Farmed and wild seafood has been under continuous attack for both fishing and farming practices for nearly two generations. Some of the criticisms about overfishing were made largely by people like the MSC, who love and celebrate fish, with the avowed purpose of ending overfishing, or in the case of ASC, certifying farming, to responsibly increase seafood in the global diet.
But others were made by groups who want to halt all consumption of seafood. This is the category the Cooke critics fall into.
The problem the industry faces is that our customers, who have major retail and restaurant brands, are very sensitive to pressure groups and emotional appeals, regardless of whether they are based on facts or truth.
As a result, restaurant companies have made many changes in response to animal welfare demands and do not want to become targets of animal rights activists. Part of Compassion’s strategy is to pressure companies like Subway and others to adopt animal welfare standards and to offer vegan options. Even McDonald’s is subject to these pressures.
For us, complying with social responsibility has definitely increased costs. The entire infrastructure of certification and traceability has been added to the costs of fishery management in order to demonstrate our social compliance to our customers.
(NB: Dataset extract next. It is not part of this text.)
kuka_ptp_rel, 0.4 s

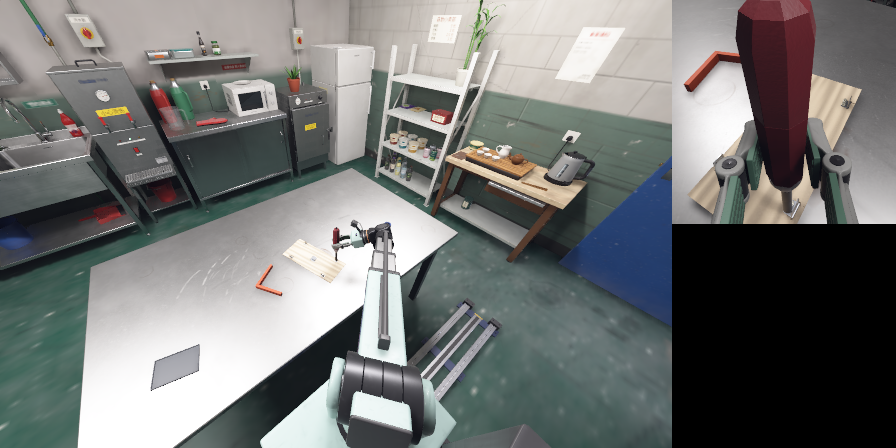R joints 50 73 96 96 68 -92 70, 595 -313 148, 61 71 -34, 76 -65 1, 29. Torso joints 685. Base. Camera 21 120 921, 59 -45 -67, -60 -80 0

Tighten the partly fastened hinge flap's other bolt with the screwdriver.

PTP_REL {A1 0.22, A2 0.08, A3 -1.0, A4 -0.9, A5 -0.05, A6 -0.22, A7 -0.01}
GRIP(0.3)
We have no choice but to continue to make our case for responsible harvesting and husbandry. This applies across the board, whether it is about lobsters being processed and cooked, wild salmon being crammed in RSW tanks, or farmed salmon raised in net pens. Anyone on a fishing boat knows that gutting and bleeding fish has a cost to the fish. But just as in nature, we accept that the pain we cause as a predator is no different to the fish than that caused by a seal or a tuna. We live in a world where there is a food chain.
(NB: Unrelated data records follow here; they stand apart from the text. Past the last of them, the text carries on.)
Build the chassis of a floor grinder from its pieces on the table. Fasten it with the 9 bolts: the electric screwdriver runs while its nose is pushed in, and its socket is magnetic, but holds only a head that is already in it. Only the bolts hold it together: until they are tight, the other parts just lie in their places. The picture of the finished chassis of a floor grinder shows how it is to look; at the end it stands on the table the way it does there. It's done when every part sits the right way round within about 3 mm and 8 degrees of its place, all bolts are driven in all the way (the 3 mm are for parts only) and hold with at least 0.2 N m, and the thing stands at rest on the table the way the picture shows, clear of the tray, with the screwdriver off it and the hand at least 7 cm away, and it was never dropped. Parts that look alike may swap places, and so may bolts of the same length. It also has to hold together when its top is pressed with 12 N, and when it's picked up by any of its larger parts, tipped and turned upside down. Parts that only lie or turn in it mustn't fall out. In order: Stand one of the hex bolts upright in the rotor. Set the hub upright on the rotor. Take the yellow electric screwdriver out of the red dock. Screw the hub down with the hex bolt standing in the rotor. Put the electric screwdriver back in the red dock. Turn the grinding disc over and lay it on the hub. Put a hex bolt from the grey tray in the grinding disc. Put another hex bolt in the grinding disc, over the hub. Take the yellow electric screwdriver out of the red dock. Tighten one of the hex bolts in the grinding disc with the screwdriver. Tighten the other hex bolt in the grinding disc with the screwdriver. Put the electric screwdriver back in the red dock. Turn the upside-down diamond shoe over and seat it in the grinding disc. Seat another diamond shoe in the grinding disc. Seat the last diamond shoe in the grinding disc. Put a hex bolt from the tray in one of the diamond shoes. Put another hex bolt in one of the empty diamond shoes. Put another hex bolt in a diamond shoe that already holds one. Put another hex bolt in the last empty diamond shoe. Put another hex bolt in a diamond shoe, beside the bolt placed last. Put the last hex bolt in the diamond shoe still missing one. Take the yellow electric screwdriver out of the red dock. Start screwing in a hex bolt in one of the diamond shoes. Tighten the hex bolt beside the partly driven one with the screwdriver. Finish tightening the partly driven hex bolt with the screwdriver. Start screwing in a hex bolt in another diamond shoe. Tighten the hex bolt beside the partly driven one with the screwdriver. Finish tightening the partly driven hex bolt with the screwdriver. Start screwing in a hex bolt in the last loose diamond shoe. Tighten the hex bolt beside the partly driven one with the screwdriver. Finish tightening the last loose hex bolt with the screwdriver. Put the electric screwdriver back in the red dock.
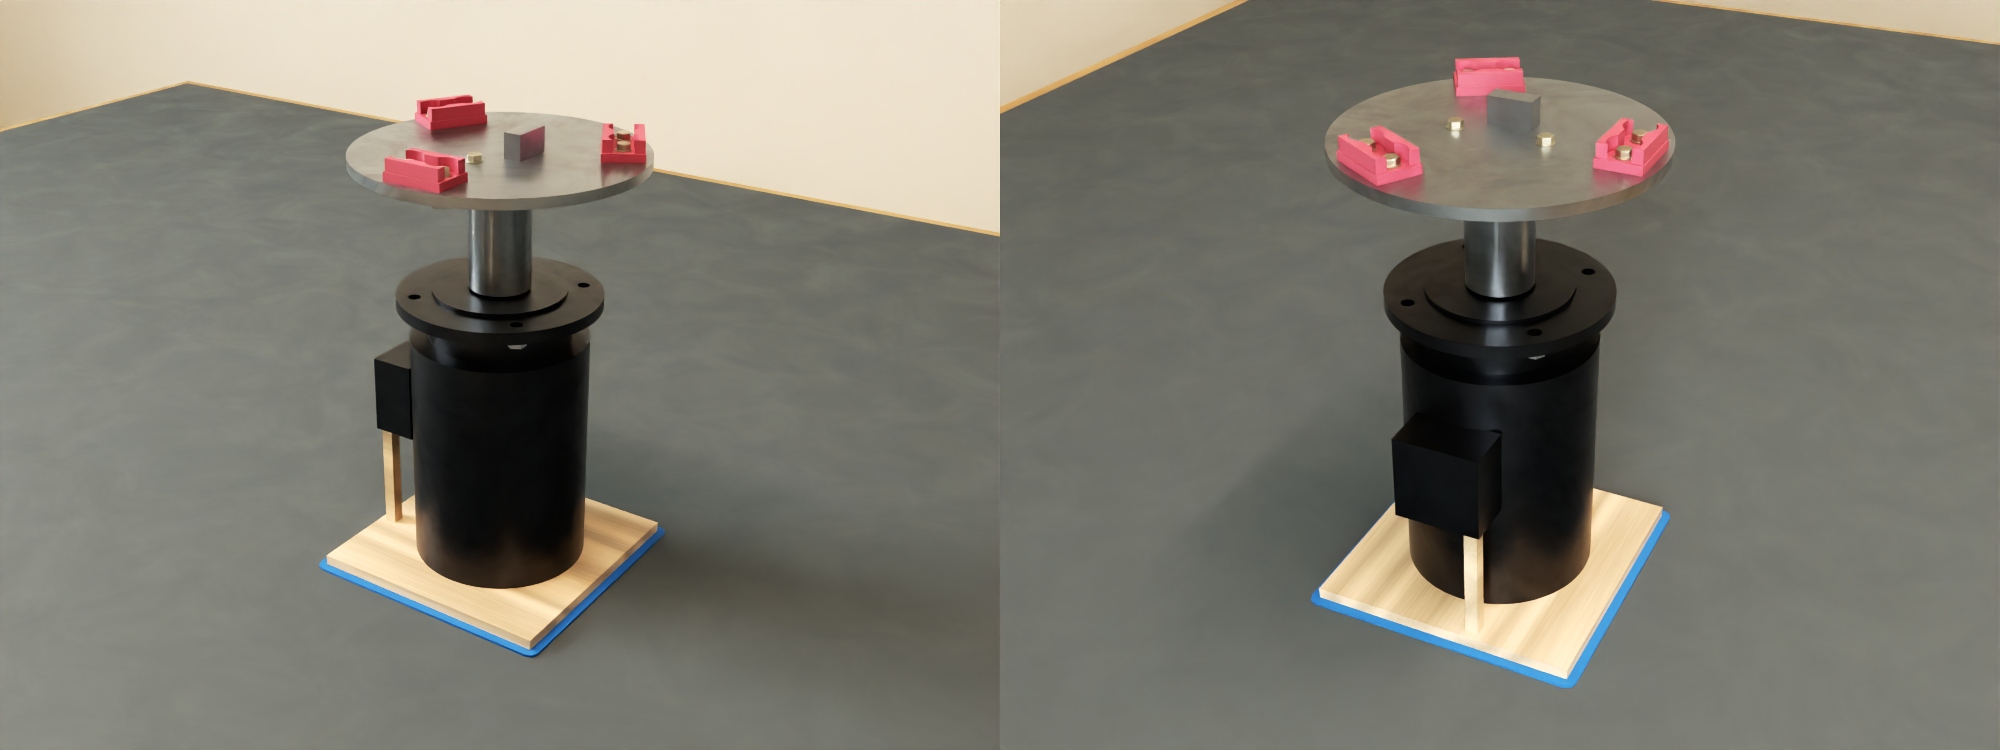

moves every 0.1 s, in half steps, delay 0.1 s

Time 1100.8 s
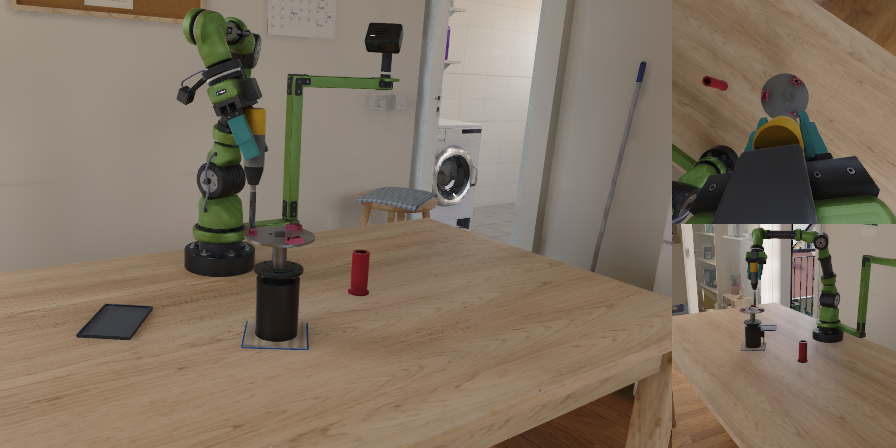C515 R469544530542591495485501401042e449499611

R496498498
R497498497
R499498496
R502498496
We have to be responsible stewards of that food chain. Without the industry making this case, we are going to lose market share not just to vegetarians or people who will not eat fish under any circumstances but even among those who love fish.
As John Fiorello of Intrafish pointed out, there are two camps in the seafood industry regarding fake fish. One suggests that the idea of plant-based fish products will always be fringe, and that these products will not make headway with real fish consumers. I have tended to be in that camp. People eat fish because they like the taste. If they don’t eat fish, why would they buy fake fish?
The other camp is those sounding the alarm based on what happened to the dairy industry, where the milk aisle now has almond milk, soymilk, and other non-dairy products taking up space and market share. In the UK, around 15% of ‘dairy’ sales are non-dairy milk products. I now feel this is more of a true threat.
My kids are big fish eaters, brought up snacking on things like dried squid from a very young age. But their spouses are vegetarian, and they have certainly been attracted to the non-meat products like impossible beef.
What surprised me in our discussion of fake seafood was their willingness to consider it, because even though they love fish and shrimp, they also think there is an environmental cost, as they do with meat. So some of our best fish consumers may be tempted to try these fake products due to their overall view that fishing and aquaculture has an environmental cost that they can mitigate through their food choices.
This makes me think that the trend to hold not just fish but all foods to a higher standard is very real, and it means the entire seafood industry must continue to make the case for our responsibility and commitment to environmental and animal welfare.
Glenn Cooke’s statement is an excellent example of how to respond to this type of accusation. The company was blindsided by someone recording a secret video.
It does not matter if it was unfair, edited, or secretly taped—the response of the company was to own the mistakes shown on the video, and to promise to do better.
Glenn Cooke said he does not judge people’s dietary choices. If they don’t want to eat salmon they don’t have to, but regardless of their individual choice, Cooke is assuring all those who do eat farmed salmon that it is grown in a responsible, socially conscious way that respects animal welfare.
These are not issues that are going away.